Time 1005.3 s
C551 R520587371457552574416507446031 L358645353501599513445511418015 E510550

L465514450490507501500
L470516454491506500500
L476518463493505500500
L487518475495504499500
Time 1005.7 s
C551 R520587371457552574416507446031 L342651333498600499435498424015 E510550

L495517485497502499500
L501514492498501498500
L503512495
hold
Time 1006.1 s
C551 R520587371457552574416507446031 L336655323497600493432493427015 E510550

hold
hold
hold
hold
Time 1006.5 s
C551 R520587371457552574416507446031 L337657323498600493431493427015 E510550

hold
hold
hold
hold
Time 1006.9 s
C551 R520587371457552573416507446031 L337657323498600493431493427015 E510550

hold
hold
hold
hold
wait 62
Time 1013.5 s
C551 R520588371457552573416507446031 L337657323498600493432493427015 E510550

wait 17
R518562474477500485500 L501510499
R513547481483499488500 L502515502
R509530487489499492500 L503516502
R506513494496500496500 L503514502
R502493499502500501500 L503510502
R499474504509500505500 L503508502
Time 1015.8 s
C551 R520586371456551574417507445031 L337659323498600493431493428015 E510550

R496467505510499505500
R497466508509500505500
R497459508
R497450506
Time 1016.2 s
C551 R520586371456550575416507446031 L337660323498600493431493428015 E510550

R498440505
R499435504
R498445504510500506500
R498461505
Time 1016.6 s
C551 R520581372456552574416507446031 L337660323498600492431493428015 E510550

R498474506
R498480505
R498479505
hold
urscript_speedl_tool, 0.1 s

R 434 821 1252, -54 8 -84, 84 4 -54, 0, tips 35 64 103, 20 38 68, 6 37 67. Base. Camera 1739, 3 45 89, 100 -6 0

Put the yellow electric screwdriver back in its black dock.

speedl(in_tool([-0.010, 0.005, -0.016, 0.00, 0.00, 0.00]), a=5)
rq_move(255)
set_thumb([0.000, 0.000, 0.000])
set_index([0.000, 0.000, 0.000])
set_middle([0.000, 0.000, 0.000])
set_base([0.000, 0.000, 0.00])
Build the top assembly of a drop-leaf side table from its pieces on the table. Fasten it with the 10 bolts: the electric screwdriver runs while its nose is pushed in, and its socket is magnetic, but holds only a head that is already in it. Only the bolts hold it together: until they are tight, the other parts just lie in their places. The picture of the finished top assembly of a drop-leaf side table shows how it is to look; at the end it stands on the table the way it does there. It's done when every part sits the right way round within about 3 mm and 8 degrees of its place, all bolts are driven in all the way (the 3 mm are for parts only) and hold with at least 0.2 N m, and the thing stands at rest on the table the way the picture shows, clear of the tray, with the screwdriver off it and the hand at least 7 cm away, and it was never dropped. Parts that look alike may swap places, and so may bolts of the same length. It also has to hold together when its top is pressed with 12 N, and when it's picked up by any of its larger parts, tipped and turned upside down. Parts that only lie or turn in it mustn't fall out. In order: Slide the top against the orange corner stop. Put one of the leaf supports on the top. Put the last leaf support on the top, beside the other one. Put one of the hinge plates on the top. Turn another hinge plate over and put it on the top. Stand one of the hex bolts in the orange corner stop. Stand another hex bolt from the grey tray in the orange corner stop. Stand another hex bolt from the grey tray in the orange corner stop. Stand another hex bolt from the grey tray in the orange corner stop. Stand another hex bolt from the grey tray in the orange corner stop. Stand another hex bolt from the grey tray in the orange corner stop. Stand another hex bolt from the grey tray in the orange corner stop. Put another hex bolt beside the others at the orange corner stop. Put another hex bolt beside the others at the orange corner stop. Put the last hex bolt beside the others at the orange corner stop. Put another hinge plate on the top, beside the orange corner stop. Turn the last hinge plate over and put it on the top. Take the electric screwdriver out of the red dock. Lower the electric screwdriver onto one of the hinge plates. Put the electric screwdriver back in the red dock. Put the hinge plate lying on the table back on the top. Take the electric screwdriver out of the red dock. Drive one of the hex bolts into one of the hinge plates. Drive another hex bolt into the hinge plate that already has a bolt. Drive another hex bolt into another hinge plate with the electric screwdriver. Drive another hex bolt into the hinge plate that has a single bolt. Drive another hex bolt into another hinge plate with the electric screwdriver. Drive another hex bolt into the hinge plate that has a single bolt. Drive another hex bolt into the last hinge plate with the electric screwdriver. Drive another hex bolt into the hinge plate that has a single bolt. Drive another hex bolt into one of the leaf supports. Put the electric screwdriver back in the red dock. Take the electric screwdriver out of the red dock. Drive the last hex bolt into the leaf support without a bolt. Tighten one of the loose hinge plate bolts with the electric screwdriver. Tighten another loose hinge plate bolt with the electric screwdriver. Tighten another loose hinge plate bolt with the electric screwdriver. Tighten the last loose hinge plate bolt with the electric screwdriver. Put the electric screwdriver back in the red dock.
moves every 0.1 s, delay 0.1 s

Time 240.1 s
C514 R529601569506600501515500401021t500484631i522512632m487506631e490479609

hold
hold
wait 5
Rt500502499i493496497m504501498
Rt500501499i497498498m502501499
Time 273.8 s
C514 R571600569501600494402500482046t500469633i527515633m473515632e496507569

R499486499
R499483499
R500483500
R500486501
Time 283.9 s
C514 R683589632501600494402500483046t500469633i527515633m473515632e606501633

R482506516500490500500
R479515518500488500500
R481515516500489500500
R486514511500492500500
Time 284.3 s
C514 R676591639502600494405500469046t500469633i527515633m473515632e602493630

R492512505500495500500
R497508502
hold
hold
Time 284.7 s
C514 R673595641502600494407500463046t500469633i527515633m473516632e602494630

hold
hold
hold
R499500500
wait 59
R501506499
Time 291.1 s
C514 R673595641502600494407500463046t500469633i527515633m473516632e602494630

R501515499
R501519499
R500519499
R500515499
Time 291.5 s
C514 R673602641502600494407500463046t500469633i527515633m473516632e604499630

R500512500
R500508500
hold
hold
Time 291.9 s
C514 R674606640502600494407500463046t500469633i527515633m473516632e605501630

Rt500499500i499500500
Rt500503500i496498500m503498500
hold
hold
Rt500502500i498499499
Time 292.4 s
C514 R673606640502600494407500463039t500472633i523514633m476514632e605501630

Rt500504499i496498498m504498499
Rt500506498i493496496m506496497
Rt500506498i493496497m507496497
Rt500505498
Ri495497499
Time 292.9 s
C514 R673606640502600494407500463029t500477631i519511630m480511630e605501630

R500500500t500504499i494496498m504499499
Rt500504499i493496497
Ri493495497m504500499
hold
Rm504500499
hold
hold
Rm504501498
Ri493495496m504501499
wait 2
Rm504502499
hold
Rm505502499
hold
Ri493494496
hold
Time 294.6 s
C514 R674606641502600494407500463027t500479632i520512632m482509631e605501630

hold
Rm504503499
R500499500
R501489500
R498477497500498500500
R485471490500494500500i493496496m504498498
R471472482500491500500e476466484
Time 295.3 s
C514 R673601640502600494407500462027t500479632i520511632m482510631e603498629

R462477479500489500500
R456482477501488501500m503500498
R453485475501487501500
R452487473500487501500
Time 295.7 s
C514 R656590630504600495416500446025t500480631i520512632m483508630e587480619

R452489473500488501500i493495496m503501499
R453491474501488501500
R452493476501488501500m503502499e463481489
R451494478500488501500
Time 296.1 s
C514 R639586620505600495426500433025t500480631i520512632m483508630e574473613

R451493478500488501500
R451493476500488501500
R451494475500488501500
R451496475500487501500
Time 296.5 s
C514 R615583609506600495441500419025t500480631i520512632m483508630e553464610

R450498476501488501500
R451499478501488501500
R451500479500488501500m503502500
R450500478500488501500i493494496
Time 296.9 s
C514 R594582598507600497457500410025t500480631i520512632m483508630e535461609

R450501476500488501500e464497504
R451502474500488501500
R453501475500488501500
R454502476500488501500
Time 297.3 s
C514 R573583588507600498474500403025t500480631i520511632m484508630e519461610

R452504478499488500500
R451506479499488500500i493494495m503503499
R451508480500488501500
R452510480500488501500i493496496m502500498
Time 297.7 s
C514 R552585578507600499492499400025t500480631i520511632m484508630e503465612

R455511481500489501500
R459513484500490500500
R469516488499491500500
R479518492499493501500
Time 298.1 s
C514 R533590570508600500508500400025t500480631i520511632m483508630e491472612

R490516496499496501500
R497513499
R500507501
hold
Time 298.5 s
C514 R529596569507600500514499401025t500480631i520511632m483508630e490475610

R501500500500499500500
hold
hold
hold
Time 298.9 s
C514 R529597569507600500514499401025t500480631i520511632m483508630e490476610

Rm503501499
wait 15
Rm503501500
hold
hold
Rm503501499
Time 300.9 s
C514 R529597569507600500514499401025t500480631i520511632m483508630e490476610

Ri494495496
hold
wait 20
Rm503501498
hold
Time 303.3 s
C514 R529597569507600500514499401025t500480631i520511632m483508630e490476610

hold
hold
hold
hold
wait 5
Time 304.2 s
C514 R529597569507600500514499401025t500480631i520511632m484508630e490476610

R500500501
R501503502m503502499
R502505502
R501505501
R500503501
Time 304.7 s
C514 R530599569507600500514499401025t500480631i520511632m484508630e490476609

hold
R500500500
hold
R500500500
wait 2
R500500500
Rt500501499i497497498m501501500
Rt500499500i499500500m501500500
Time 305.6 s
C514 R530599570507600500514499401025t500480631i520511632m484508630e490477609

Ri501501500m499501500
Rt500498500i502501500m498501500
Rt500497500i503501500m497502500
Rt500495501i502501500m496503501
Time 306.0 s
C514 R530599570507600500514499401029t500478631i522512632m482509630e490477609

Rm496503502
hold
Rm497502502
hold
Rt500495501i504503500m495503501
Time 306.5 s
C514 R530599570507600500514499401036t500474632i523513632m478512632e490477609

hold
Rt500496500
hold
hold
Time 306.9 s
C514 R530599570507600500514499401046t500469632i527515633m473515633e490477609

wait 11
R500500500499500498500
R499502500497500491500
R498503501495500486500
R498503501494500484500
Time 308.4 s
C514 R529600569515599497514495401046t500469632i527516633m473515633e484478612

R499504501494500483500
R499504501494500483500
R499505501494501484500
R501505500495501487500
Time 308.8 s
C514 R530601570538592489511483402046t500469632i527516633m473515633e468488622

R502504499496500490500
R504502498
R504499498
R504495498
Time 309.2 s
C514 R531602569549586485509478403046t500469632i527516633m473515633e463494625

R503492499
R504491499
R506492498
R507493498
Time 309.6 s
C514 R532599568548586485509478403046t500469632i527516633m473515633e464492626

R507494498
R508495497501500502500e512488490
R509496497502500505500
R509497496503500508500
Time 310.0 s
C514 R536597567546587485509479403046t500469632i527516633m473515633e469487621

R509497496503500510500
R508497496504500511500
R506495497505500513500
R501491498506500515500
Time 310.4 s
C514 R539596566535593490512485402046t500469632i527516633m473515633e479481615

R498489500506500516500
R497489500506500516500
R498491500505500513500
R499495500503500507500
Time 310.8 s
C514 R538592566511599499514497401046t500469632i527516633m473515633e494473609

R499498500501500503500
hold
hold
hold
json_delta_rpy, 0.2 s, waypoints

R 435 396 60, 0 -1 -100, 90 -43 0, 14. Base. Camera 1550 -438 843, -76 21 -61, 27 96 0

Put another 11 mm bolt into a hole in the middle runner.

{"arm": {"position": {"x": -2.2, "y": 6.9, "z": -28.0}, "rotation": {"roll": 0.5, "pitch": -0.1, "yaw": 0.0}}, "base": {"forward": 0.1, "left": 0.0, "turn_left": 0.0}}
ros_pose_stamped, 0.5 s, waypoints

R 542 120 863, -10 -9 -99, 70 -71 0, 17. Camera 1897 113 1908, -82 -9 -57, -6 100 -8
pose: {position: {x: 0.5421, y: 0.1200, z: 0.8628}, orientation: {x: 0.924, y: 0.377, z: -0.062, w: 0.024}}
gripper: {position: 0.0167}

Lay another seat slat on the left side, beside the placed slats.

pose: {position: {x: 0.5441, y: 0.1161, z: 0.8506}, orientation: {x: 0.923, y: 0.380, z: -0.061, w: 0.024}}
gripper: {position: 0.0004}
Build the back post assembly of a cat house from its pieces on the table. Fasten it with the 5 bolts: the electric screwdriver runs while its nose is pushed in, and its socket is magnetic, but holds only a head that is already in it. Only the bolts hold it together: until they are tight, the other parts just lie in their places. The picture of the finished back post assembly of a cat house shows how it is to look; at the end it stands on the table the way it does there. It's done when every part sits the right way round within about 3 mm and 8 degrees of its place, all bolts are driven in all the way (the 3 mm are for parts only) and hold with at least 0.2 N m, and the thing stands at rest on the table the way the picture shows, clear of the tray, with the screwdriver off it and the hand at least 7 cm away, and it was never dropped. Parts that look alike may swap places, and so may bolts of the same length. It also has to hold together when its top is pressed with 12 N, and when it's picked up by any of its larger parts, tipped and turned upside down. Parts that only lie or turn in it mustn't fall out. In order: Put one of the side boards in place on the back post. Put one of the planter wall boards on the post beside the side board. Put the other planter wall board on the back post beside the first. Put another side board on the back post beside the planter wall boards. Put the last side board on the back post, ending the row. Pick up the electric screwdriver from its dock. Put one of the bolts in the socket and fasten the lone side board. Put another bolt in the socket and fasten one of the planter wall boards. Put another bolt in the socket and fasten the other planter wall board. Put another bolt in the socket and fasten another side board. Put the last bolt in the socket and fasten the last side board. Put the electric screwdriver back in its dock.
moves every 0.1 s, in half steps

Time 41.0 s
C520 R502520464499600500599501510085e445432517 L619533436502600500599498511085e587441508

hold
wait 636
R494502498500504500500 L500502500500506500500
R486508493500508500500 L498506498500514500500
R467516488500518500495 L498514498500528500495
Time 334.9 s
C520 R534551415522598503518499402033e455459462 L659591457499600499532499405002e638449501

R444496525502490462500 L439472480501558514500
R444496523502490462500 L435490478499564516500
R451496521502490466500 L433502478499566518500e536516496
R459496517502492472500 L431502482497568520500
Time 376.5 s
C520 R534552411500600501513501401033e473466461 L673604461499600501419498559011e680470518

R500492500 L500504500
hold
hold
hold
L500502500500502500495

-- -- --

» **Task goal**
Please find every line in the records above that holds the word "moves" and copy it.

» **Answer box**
moves every 0.1 s, delay 0.1 s
moves every 0.1 s, in half steps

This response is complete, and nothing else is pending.